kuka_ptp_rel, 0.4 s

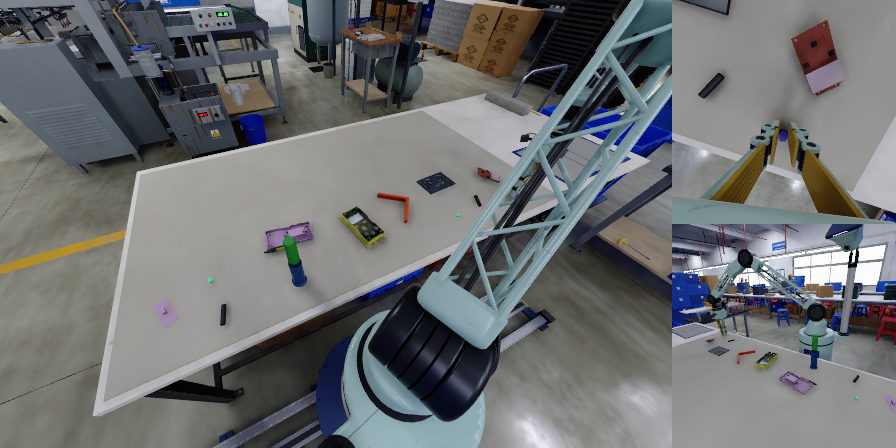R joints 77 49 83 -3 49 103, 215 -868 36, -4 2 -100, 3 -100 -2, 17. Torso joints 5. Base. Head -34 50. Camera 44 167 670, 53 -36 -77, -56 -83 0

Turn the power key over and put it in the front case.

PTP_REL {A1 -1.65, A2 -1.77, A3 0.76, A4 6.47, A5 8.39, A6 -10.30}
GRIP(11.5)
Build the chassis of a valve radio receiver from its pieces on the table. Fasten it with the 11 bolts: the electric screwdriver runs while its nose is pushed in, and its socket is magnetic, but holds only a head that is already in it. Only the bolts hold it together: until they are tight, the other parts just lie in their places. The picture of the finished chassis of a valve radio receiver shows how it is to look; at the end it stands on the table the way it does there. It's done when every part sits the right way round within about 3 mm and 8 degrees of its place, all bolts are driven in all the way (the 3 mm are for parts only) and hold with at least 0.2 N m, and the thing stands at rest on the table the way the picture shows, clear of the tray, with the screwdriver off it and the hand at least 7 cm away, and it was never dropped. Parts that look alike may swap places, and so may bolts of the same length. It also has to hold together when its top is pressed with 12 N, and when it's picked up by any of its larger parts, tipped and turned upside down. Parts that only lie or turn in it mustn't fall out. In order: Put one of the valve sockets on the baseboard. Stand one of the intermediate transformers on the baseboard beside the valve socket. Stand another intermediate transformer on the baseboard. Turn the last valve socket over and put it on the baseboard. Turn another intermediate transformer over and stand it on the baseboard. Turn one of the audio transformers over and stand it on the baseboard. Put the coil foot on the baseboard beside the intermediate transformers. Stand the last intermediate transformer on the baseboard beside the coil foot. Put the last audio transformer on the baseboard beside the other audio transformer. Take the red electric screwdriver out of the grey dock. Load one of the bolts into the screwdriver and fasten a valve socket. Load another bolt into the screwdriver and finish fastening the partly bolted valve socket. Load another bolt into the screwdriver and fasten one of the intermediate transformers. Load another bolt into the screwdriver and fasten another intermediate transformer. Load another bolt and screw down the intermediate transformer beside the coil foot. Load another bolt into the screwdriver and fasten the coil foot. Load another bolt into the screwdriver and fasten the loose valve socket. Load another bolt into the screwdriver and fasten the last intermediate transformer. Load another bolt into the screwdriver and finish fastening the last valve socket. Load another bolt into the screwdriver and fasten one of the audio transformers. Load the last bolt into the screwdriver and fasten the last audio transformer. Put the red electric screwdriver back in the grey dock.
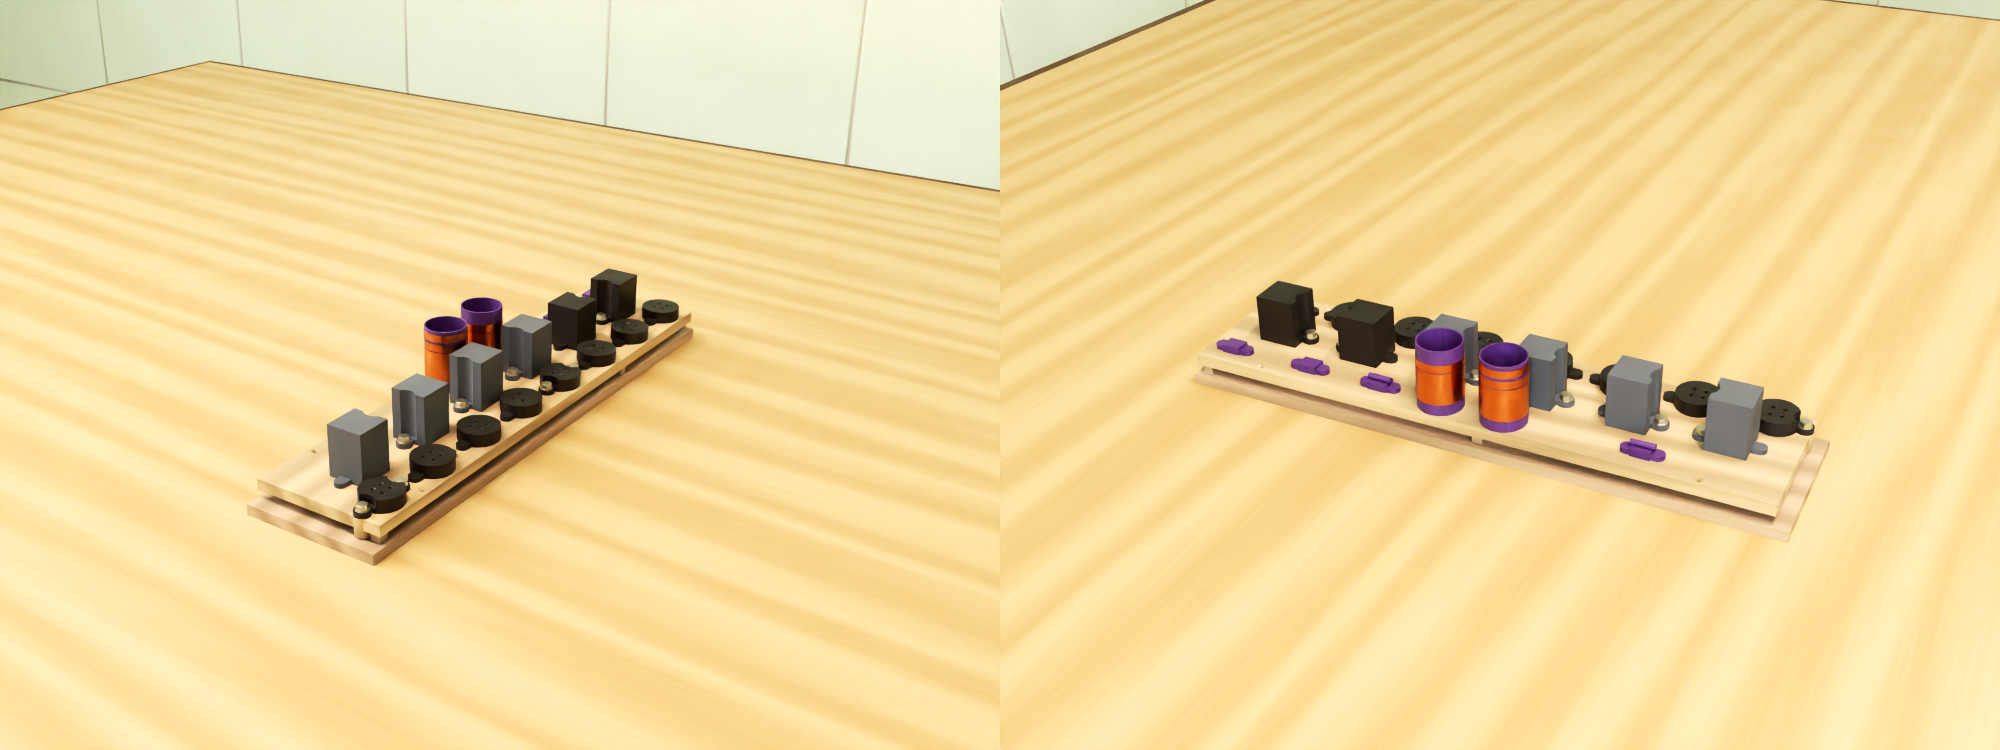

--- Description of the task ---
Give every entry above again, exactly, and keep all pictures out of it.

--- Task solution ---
kuka_ptp_rel, 0.4 s

R joints 77 49 83 -3 49 103, 215 -868 36, -4 2 -100, 3 -100 -2, 17. Torso joints 5. Base. Head -34 50. Camera 44 167 670, 53 -36 -77, -56 -83 0

Turn the power key over and put it in the front case.

PTP_REL {A1 -1.65, A2 -1.77, A3 0.76, A4 6.47, A5 8.39, A6 -10.30}
GRIP(11.5)
Build the chassis of a valve radio receiver from its pieces on the table. Fasten it with the 11 bolts: the electric screwdriver runs while its nose is pushed in, and its socket is magnetic, but holds only a head that is already in it. Only the bolts hold it together: until they are tight, the other parts just lie in their places. The picture of the finished chassis of a valve radio receiver shows how it is to look; at the end it stands on the table the way it does there. It's done when every part sits the right way round within about 3 mm and 8 degrees of its place, all bolts are driven in all the way (the 3 mm are for parts only) and hold with at least 0.2 N m, and the thing stands at rest on the table the way the picture shows, clear of the tray, with the screwdriver off it and the hand at least 7 cm away, and it was never dropped. Parts that look alike may swap places, and so may bolts of the same length. It also has to hold together when its top is pressed with 12 N, and when it's picked up by any of its larger parts, tipped and turned upside down. Parts that only lie or turn in it mustn't fall out. In order: Put one of the valve sockets on the baseboard. Stand one of the intermediate transformers on the baseboard beside the valve socket. Stand another intermediate transformer on the baseboard. Turn the last valve socket over and put it on the baseboard. Turn another intermediate transformer over and stand it on the baseboard. Turn one of the audio transformers over and stand it on the baseboard. Put the coil foot on the baseboard beside the intermediate transformers. Stand the last intermediate transformer on the baseboard beside the coil foot. Put the last audio transformer on the baseboard beside the other audio transformer. Take the red electric screwdriver out of the grey dock. Load one of the bolts into the screwdriver and fasten a valve socket. Load another bolt into the screwdriver and finish fastening the partly bolted valve socket. Load another bolt into the screwdriver and fasten one of the intermediate transformers. Load another bolt into the screwdriver and fasten another intermediate transformer. Load another bolt and screw down the intermediate transformer beside the coil foot. Load another bolt into the screwdriver and fasten the coil foot. Load another bolt into the screwdriver and fasten the loose valve socket. Load another bolt into the screwdriver and fasten the last intermediate transformer. Load another bolt into the screwdriver and finish fastening the last valve socket. Load another bolt into the screwdriver and fasten one of the audio transformers. Load the last bolt into the screwdriver and fasten the last audio transformer. Put the red electric screwdriver back in the grey dock.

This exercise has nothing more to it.